This was a mistake. It has eaten up so much of my time getting this working before the symposium. At least my Machine Learning teacher liked it lol.
This crate binary implements a one layer FC net from scratch in Rust, on the CPU and GPU.
cargo run --release [cpu/gpu]
The implementations are both very slow in debug mode -- run it in release mode for the most accurate benchmark.
On my home machine, I need to use vulkan-radeon instead of amdvlk because amdvlk does not support the correct features (shader_shared_float32_atomic_add) which your vulkan implementation also needs to support if you want to run this terrible program.
The below commands run the different implementations:
cargo run --release cpu
AMD_VULKAN_ICD=RADV cargo run --release gpu
(AMD_VULKAN_ICD=RADV is just for me unless you too want to use radv instead of amdvlk on your linux machine when running this)

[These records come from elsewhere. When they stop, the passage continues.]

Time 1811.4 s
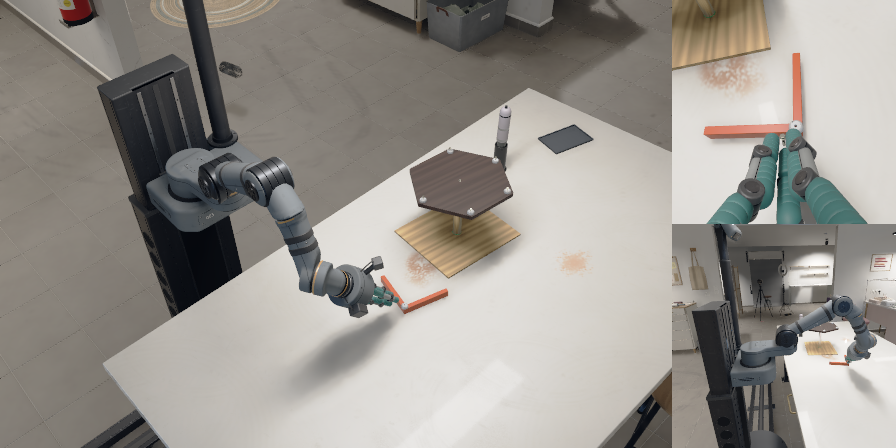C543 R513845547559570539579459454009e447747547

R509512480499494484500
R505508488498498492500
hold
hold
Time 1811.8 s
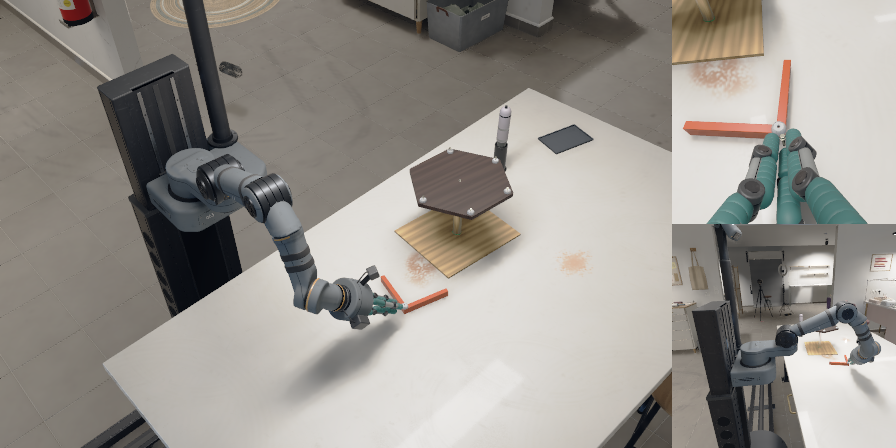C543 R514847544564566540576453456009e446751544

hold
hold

TODO: local Pytorch CPU/GPU benchmarks
(Results are rounded and approximate collected on an R5 3600/RX 5700XT Linux machine)
Batch size: 256
CPU
- Initialization time: 100us
- Rng/batching time: 520us
- Score+loss+gradient+backprop: 250us
- Per-iteration time: 800us
- Total time (5000 iterations): 4.08s
GPU
- Initialization time: 45ms
- Rng/batching time: 520us
- Batch load time: 150us
- Submit time: 10us
- Score+loss+gradient+backprop: 700us
- Finalize time: 9ms
- Per-iteration time: 830us
- Total time (5000 iterations): 4.21s
Batch size: 512
CPU
- Initialization time: 176us
- Rng/batching time: 630us
- Score+loss+gradient+backprop: 490us
- Per-iteration time: 1.1ms
- Total time (5000 iterations): 5.72s
GPU
- Initialization time: 44ms
- Rng/batching time: 630us
- Batch load time: 10us
- Submit time: 160us
- Score+loss+gradient+backprop: 930us
- Finalize time: 9ms
- Per-iteration time: 1.1ms
- Total time (5000 iterations): 5.46s